I suggested the neural network imagine what "cat drinks coffee in forest, Studio Ghibli style" might look like.
Color & lighting
With clarifications in the text prompt, we can adjust the color scheme of the final image. This can be done in several ways:
- Color palettes: neon colors, pastel colors, dark, greens, colorful, black and white, etc.
- Outdoor lighting: golden hour, blue hour, midday, shadow & silhouette, etc.
- Studio lighting: warm lighting, cold lighting, pink and yellow lighting, studio lighting, flash photography, etc.
- Techniques and tools in digital and analog photography: Lomography, double exposure, infrared, Polaroid, etc.
I decided that calm colors don't suit my cat, so "cat drinks coffee in forest, Studio Ghibli style, neon colors”.
It’s already apparent that, from a design perspective, we have created something unique, as we added bright neon colors to the Studio Ghibli style, which is atypical for their animation.
Camera setup
The previous two points had a strong influence on the image's graphics, while describing the camera angle and type allows us to control the composition of the image. The neural network understands but doesn't always accurately reproduce:
- proximity: extreme close-up shot, close-up shot, medium shot, long shot, extreme long shot, etc.
- angles: overhead view, aerial view, low angle, Dutch angle, over-the-shoulder shot, etc.
- lenses and objectives: fisheye, 50 mm, 25 mm, macro, etc.
Let's take a closer look at our cat — "cat drinks coffee in forest, Studio Ghibli style, neon colors, medium shot."
More adjectives
The neural network understands the meanings of various adjectives and can interpret them visually. In everyday life, I did not notice how much the image and meaning of an adjective change depending on the context, but the neural network allows you to feel it. This is a subtle parameter that requires additional time to master.
To move away from the Studio Ghibli style even further, I decided to scare my cat, so "cat drinks coffee in forest, Studio Ghibli style, neon colors, medium shot, frightful".

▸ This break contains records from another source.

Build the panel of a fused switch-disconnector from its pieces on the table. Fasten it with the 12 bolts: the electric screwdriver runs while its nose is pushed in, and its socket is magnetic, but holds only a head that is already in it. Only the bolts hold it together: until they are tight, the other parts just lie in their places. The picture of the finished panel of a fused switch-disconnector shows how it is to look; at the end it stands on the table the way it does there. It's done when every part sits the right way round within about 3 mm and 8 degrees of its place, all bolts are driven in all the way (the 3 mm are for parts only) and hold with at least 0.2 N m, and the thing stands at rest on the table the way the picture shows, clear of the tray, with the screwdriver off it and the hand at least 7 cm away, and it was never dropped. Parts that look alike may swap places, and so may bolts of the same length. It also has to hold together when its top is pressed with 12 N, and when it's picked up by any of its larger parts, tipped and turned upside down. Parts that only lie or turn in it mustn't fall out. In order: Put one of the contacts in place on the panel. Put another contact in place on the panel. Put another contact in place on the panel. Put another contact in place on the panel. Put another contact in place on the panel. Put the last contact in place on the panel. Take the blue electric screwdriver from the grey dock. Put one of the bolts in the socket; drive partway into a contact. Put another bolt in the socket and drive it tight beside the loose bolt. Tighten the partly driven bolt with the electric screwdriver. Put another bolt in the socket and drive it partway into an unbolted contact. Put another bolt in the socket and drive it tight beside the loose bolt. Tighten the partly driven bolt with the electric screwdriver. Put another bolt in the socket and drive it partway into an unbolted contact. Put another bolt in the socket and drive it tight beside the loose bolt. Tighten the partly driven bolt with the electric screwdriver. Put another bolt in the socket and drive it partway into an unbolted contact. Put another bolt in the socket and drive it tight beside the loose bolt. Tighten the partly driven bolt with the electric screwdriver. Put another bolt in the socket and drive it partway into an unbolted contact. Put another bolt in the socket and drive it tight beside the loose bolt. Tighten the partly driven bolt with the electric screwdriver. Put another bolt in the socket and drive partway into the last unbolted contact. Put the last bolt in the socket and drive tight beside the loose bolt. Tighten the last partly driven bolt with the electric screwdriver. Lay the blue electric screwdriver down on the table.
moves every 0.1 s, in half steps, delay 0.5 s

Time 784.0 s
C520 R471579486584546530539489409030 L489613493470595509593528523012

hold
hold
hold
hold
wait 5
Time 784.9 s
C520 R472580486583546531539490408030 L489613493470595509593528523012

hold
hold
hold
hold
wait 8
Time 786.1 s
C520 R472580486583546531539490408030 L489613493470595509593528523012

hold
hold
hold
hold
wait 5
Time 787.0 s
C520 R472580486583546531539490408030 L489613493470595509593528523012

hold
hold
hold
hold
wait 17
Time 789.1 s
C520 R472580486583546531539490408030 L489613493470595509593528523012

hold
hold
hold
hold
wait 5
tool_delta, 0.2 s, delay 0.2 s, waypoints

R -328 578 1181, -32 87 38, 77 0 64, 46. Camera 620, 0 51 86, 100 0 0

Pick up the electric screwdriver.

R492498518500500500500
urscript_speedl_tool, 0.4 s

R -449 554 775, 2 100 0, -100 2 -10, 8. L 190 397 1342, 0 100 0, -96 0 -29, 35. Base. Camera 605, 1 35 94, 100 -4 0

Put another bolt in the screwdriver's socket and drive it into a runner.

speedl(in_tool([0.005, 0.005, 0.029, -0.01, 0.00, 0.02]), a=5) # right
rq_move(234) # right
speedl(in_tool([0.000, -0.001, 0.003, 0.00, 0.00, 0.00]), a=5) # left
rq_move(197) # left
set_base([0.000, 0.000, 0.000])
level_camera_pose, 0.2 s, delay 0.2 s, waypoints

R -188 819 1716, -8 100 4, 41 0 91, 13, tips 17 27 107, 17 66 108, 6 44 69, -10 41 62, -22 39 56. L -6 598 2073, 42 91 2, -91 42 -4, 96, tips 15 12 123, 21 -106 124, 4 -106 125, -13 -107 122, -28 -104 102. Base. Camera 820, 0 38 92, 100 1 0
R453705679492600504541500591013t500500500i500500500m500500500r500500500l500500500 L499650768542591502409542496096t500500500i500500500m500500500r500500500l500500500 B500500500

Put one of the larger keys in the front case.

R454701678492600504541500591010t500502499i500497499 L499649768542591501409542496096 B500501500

There are rumors about a set of certain adjectives that make any prompt result more attractive. I cannot confirm or refute this information, but the rough list is as follows: highly detailed, 4k, 8k, high resolution, award-winning, cinematic…
Movie Magic
The neural network can also illustrate the relics of popular culture, including movies, TV shows, and series. We can ask it to stylize our prompt or character based on a movie. The network will stylize the background, costumes, hairstyles, and many other parameters that are difficult to predict.
It seems that "cat, from Tron: Legacy (2010)" and "cat, from Mad Max: Fury Road (2015)" would look exactly like this.
Conclusion
Let's compare the results for the queries "cat" and "cat drinks coffee in forest, Studio Ghibli style, neon colors, medium shot, frightful".
Short prompts can be effective and helpful if you are conducting visual research on a particular topic or you are a very lucky person. However, if your goal is to generate an illustration or collage with specific requirements, a long prompt is your choice because it allows you to find a common language with the neural network and use its potential to the fullest. To sum up, a high-quality prompt would typically include at least the object and action, location, visual style, color & lightning, and camera setup, but you can also add additional adjectives and other preferences.